As if this pathway is easily explained by a teacher of learning impaired -young learning impaired -it becomes a cobweb if you get in very far. now the captain is also learning impaired.....we're still afloat tho. enough psychology.

i saw this term today for the first time , or at least the first time i ever focused upon it , remember I am not the scientist, but think my question is reasonable . There is an article from 23and me, which i still owe spit to because my first sample came back. i'll get to it. this will give me the kick in the butt i need because it yields info about pseudocholinesterase deficiency.

Background

Pseudocholinesterase deficiency is an inherited enzyme abnormality that results in abnormally slow metabolic degradation of exogenous cholinester drugs such as succinylcholine. A variety of pathologic conditions, physiologic alterations, and medications also can lower plasma pseudocholinesterase activity.

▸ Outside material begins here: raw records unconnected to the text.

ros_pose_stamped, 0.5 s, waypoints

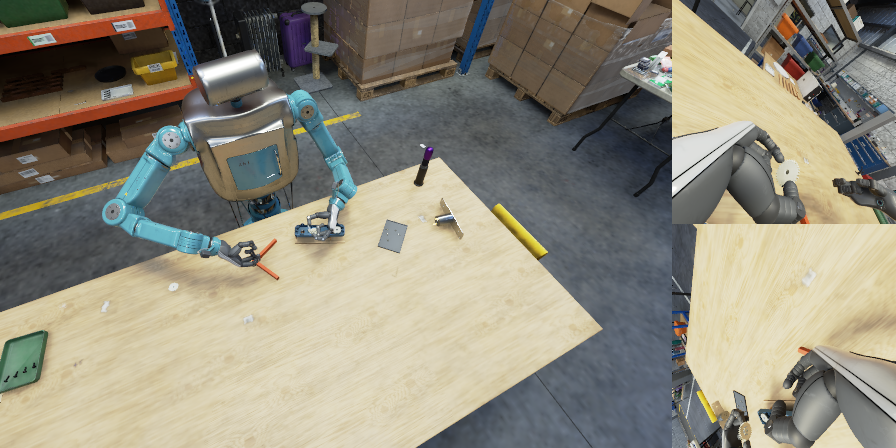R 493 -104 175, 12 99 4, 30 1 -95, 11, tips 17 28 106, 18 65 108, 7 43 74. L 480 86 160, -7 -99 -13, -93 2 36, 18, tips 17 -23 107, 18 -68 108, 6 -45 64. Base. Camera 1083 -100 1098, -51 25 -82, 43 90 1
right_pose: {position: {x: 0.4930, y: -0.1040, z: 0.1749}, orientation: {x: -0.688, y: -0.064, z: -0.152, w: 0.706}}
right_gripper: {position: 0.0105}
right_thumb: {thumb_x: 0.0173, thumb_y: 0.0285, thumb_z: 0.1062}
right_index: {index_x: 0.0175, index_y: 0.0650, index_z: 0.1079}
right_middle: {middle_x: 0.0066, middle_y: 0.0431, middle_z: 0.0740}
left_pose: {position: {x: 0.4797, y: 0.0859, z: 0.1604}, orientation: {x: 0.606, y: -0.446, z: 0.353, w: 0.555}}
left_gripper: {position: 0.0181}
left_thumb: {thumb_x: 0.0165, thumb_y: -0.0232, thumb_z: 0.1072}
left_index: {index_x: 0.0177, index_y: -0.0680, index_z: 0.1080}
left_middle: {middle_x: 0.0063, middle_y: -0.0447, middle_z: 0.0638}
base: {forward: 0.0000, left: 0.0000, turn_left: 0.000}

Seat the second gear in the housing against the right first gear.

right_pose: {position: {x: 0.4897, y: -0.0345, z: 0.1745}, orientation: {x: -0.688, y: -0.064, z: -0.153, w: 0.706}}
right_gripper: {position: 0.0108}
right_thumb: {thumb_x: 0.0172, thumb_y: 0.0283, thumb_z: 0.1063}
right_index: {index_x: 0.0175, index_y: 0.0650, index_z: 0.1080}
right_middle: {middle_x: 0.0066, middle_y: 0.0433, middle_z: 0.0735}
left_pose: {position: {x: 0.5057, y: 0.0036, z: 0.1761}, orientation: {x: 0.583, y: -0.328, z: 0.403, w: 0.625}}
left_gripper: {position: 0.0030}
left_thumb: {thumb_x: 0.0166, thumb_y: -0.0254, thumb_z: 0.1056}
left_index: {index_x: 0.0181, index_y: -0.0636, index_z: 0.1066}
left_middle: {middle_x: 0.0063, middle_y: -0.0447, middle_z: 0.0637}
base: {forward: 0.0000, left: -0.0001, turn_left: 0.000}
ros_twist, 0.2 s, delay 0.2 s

review: [any good teacher would do so] lol
  • cholinergic - vague term that describes the action of the enzyme that breaks down the acetylcholine and keeps it low, as it is supposed to be. when used alone this term can be confusing about whether they are talking about the enzyme breaking it down and keeping acetycholine low, or if the are talking about ....
cholinesterases - when you see the 'esterase' at the end, it means the enzyme that breaks it down

anti cholinesterase - means you are inhibiting the enzyme that breaks down the acetycholine, thus allowing it to accumulate and incease, and hoping to improve cognitive skills in alzhemiers.

pesticide poisoning can attach itself to the cholinesterase enzyme, thus making the acetylcholine higher in people who have been poisoned?? who knows?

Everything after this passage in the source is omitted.